LECCE - Con la sentenza depositata lo scorso 15 settembre 2025, il Tribunale monocratico di Lecce ha condannato a tre anni di reclusione una maestra accusata di maltrattamenti nei confronti dei bambini affidati alla sua cura. I fatti, commessi in un istituto del territorio fino almeno al gennaio 2015, sono stati ritenuti pienamente configurabili come reato di maltrattamenti continuati.

Il giudice ricostruisce un quadro di metodi educativi basati su intimidazioni, violenze psicologiche e fisiche, scherni e minacce, in grado di generare un clima quotidiano di paura e sofferenza. I minori coinvolti, di età compresa tra 3 e 5 anni, avrebbero manifestato segnali evidenti di disagio: incubi, paure persistenti, rifiuto della scuola e persino episodi di minzione involontaria.

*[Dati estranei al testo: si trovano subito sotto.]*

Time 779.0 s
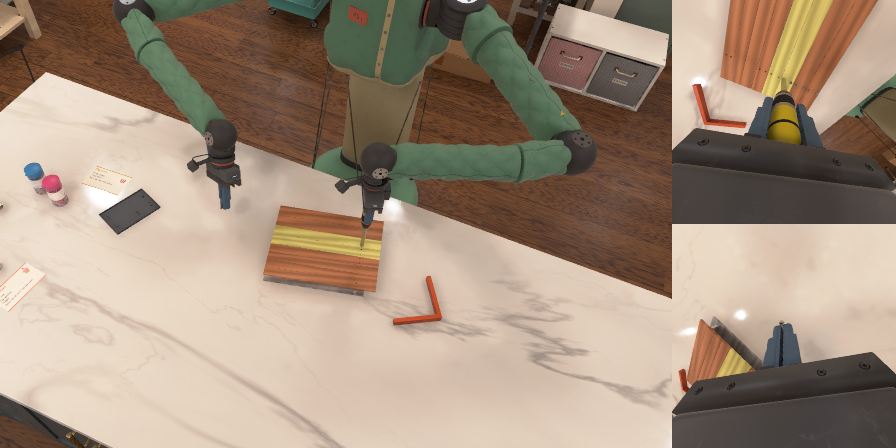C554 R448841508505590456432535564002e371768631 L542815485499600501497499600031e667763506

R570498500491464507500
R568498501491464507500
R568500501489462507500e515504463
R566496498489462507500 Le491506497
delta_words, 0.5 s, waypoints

Dalle immagini acquisite in aula emergono episodi ripetuti di tirate di capelli, sculacciate, spinte, imposizioni fisiche e continui insulti. Pur trattandosi di gesti singolarmente rapidi, la reiterazione costante ha determinato, secondo il Tribunale, un quadro di condotte abituali idonee a integrare il reato. Il giudice chiarisce che lo ius corrigendi non può mai tradursi in un uso sistematico della forza, che esula dall’abuso dei mezzi di correzione e rientra nel più grave ambito dei maltrattamenti.

La sentenza sottolinea inoltre che la valutazione non può basarsi sull’apparente “lieve entità” dei singoli episodi, perché ciò che rileva è l’impatto complessivo su bambini così piccoli, particolarmente vulnerabili e incapaci di difendersi. Anche urla e minacce, rivolte a minori in età prescolare, assumono natura di violenza psicologica.

Un passaggio centrale della decisione riguarda il riconoscimento del cosiddetto “maltrattamento ambientale”. Il Tribunale ritiene infatti che il danno non colpisca solo i bambini direttamente oggetto delle condotte aggressive, ma anche quelli costretti ad assistere alle scene, vivendo quotidianamente in un clima emotivamente nocivo e contrario alla funzione educativa della scuola.

In conclusione, il giudice ribadisce che il ruolo dell’insegnante è incompatibile con qualsiasi forma di violenza e che la continua reiterazione di comportamenti aggressivi, anche di breve durata, può costituire maltrattamento quando produce un ambiente scolastico permeato da paura, insicurezza e sofferenza nei minori.